Datadog Metrics¶
A Datadog query can be used to obtain measurements for analysis.
apiVersion: argoproj.io/v1alpha1
kind: AnalysisTemplate
metadata:
name: loq-error-rate
spec:
args:
- name: service-name
metrics:
- name: error-rate
interval: 5m
successCondition: result <= 0.01
failureLimit: 3
provider:
datadog:
apiVersion: v2
interval: 5m
query: |
sum:requests.error.rate{service:{{args.service-name}}}
The field apiVersion
refers to the API version of Datadog (v1 or v2). Default value is v1
if this is omitted. See "Working with Datadog API v2" below for more information.
Datadog api and app tokens can be configured in a kubernetes secret in argo-rollouts namespace.
apiVersion: v1
kind: Secret
metadata:
name: datadog
type: Opaque
stringData:
address: https://api.datadoghq.com
api-key: <datadog-api-key>
app-key: <datadog-app-key>
apiVersion
here is different from the apiVersion
from the Datadog configuration above.
Working with Datadog API v2¶
Important
While some basic v2 functionality is working in earlier versions, the new properties of formula
and queries
are only available as of v1.7
Moving to v2¶
If your old v1 was just a simple metric query - no formula as part of the query - then you can just move to v2 by updating the apiVersion
in your existing Analysis Template, and everything should work.
If you have a formula, you will need to update how you configure your metric. Here is a before/after example of what your Analysis Template should look like:
Before:
apiVersion: argoproj.io/v1alpha1
kind: AnalysisTemplate
metadata:
name: log-error-rate
spec:
args:
- name: service-name
metrics:
- name: error-rate
interval: 30s
successCondition: default(result, 0) < 10
failureLimit: 3
provider:
datadog:
apiVersion: v1
interval: 5m
query: "moving_rollup(sum:requests.errors{service:{{args.service-name}}}.as_count(), 60, 'sum') / sum:requests{service:{{args.service-name}}}.as_count()"
After:
apiVersion: argoproj.io/v1alpha1
kind: AnalysisTemplate
metadata:
name: loq-error-rate
spec:
args:
- name: service-name
metrics:
- name: error-rate
# Polling rate against the Datadog API
interval: 30s
successCondition: default(result, 0) < 10
failureLimit: 3
provider:
datadog:
apiVersion: v2
# The window of time we are looking at in DD. Basically we will fetch data from (now-5m) to now.
interval: 5m
queries:
a: sum:requests.errors{service:{{args.service-name}}}.as_count()

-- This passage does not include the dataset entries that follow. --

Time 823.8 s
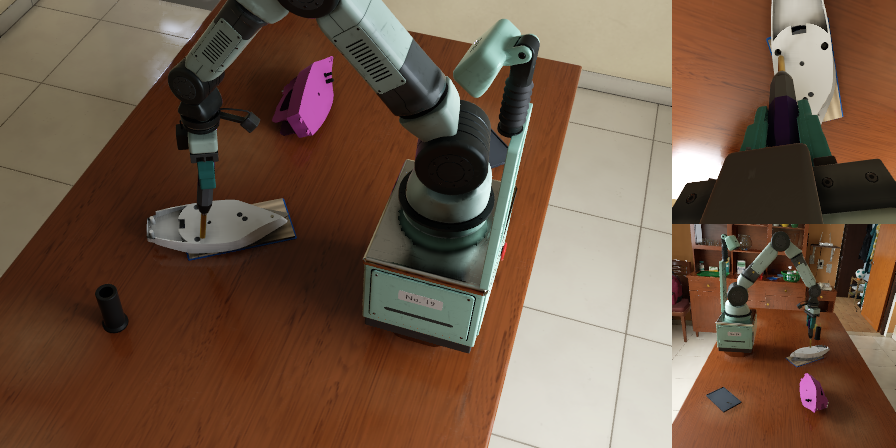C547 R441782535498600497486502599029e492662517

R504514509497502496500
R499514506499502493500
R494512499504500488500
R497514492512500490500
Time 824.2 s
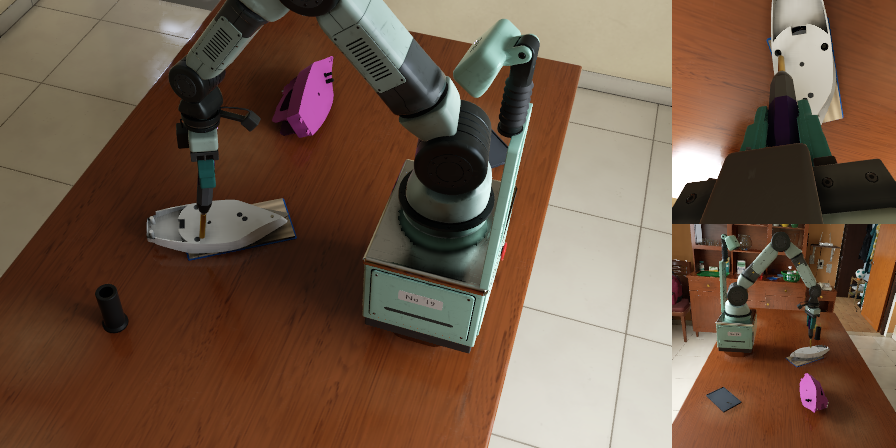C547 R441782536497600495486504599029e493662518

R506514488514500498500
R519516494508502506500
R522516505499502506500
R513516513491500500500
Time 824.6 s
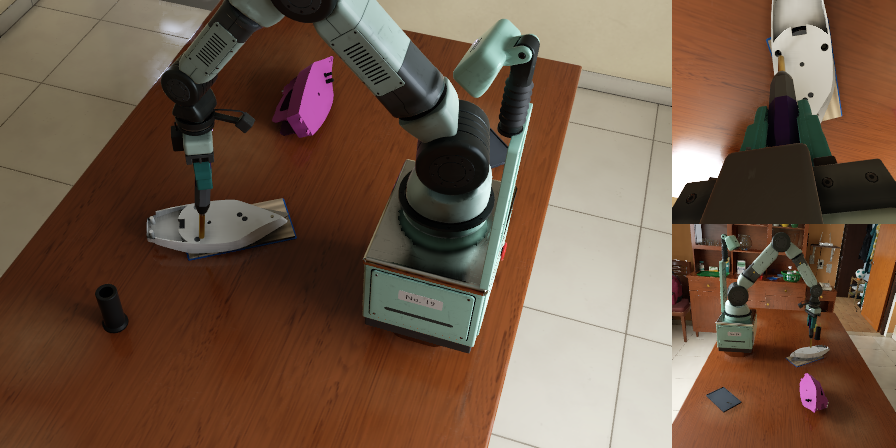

b: sum:requests{service:{{args.service-name}}}.as_count()
formula: "moving_rollup(a, 60, 'sum') / b"
Examples¶
Simple v2 query with no formula
apiVersion: argoproj.io/v1alpha1
kind: AnalysisTemplate
metadata:
name: canary-container-restarts
spec:
args:
# This is set in rollout using the valueFrom: podTemplateHashValue functionality
- name: canary-hash
- name: service-name
- name: restarts.initial-delay
value: "60s"
- name: restarts.max-restarts
value: "4"
metrics:
- name: kubernetes.containers.restarts
initialDelay: "{{ args.restarts.initial-delay }}"
interval: 15s
failureCondition: default(result, 0) > {{ args.restarts.max-restarts }}
failureLimit: 0
provider:
datadog:
apiVersion: v2
interval: 5m
queries:
# The key is arbitrary - you will use this key to refer to the query if you use a formula.
q: "max:kubernetes.containers.restarts{service-name:{{args.service-name}},rollouts_pod_template_hash:{{args.canary-hash}}}"
Tips¶
Datadog Results¶
Datadog queries can return empty results if the query takes place during a time interval with no metrics. The Datadog provider will return a nil
value yielding an error during the evaluation phase like:
invalid operation: < (mismatched types <nil> and float64)
However, empty query results yielding a nil
value can be handled using the default()
function. Here is a succeeding example using the default()
function:
successCondition: default(result, 0) < 0.05
Templates and Helm¶
Helm and Argo Rollouts both try to parse things between {{ ... }}
when rendering templates. If you use Helm to deliver your manifests, you will need to escape {{ args.whatever }}
. Using the example above, here it is set up for Helm:
...<snip>
metrics:
- name: kubernetes.containers.restarts
initialDelay: "{{ `{{ args.restarts.initial-delay }}` }}"
interval: 15s
failureCondition: default(result, 0) > {{ `{{ args.restarts.max-restarts }}` }}
failureLimit: 0
provider:
datadog:
apiVersion: v2
interval: 5m
queries:
q: "{{ `max:kubernetes.containers.restarts{kube_app_name:{{args.kube_app_name}},rollouts_pod_template_hash:{{args.canary-hash}}}` }}"
Rate Limits¶
For the v1
API, you ask for an increase on the api/v1/query
route.
For the v2
API, the Ratelimit-Name you ask for an increase in is the query_scalar_public
.